When I change driver to "nv", X immediately gives a fatal error and returns to the command line.
I had to append .txt to the filename because the forum software wold not let it through.
This are the lines I would change, in case you have never seen a diff, the lines starting with '-' are the ones I would delete, and the ones starting with '+' are the ones I'd add (most times it's just a trivial change from one to another).
However as said my experience with nv is quite limited. I am not sure if that's the right way to disable xrandr with nv. I don't even know if nv has a working support for xrandr. In any case randr only gave me problems in the past. Maybe it's my brain from the paleolithic the real problem, who knows.
The resolutions are of course mine, you should set yours instead.
I don't know how to do that because it happens in command-line mode (so I can't copy/paste), and using tee woundn't work because it goes to stderr. Is there a way to use tee to capture stderr along with stdout?
Yes, there are ways, you can redirect file descriptors at your wish, for example:
Code:
startx >$HOME/mylogfile.txt 2>&1
This works for bash, it might be slightly different for each shell. However, the file descriptor 1 is always stdout, and the second is stderr. That sentence redirects stdout to a file, and then stderr to stdout. You can read more about that here. Note that the order in which you redirect the streams matters.
Also, if you have gpm running you can just select the text with the mouse (yes, even in the console), then open an editor and paste it with middle click. This way is a pain and it won't work for anything bigger than the scroll buffer of your console, so I advice the other method.

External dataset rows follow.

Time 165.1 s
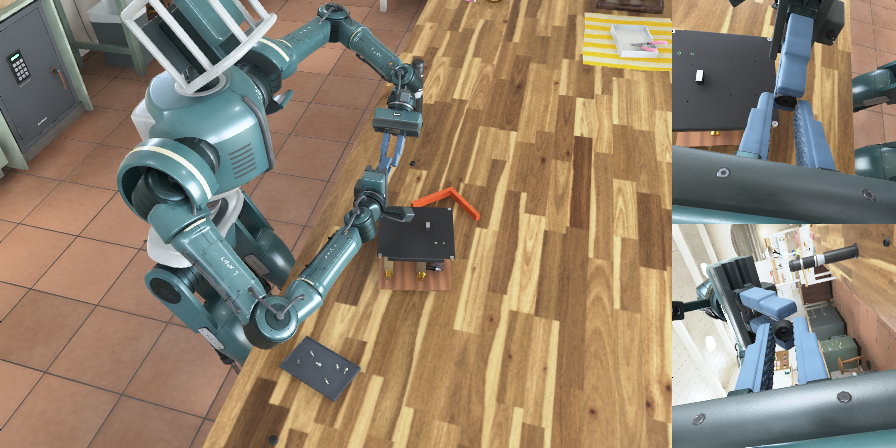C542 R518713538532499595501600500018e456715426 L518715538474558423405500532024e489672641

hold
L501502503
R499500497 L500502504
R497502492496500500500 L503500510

The easiest way would probably be to just attach the log file: /var/log/Xorg.0.log, that file will likely contain more detail about the real problem than the startx output, most times.

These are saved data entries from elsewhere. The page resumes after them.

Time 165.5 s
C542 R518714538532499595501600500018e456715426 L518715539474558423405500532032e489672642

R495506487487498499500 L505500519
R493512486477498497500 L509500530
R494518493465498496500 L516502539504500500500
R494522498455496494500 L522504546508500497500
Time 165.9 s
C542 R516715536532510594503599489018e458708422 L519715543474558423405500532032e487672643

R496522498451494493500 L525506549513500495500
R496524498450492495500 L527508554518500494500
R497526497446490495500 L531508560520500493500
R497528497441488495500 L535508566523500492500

The driver is failing to load in a nasty way. This kind of thing happens sometimes when the server and the driver are not in sync (different versions, or from different repositories, or compiled against different header versions). So check that everything is sane in that regard, if you used any external (as in non-official) repository try reinstalling the xorg server and all the drivers using the official packages.
If that doesn't work, then please attach the full log file so we can see if there's anything else that I can see. However this kind of error is not usually due to a bogus xorg.conf file, but, as said, I am no master when it comes to "nv".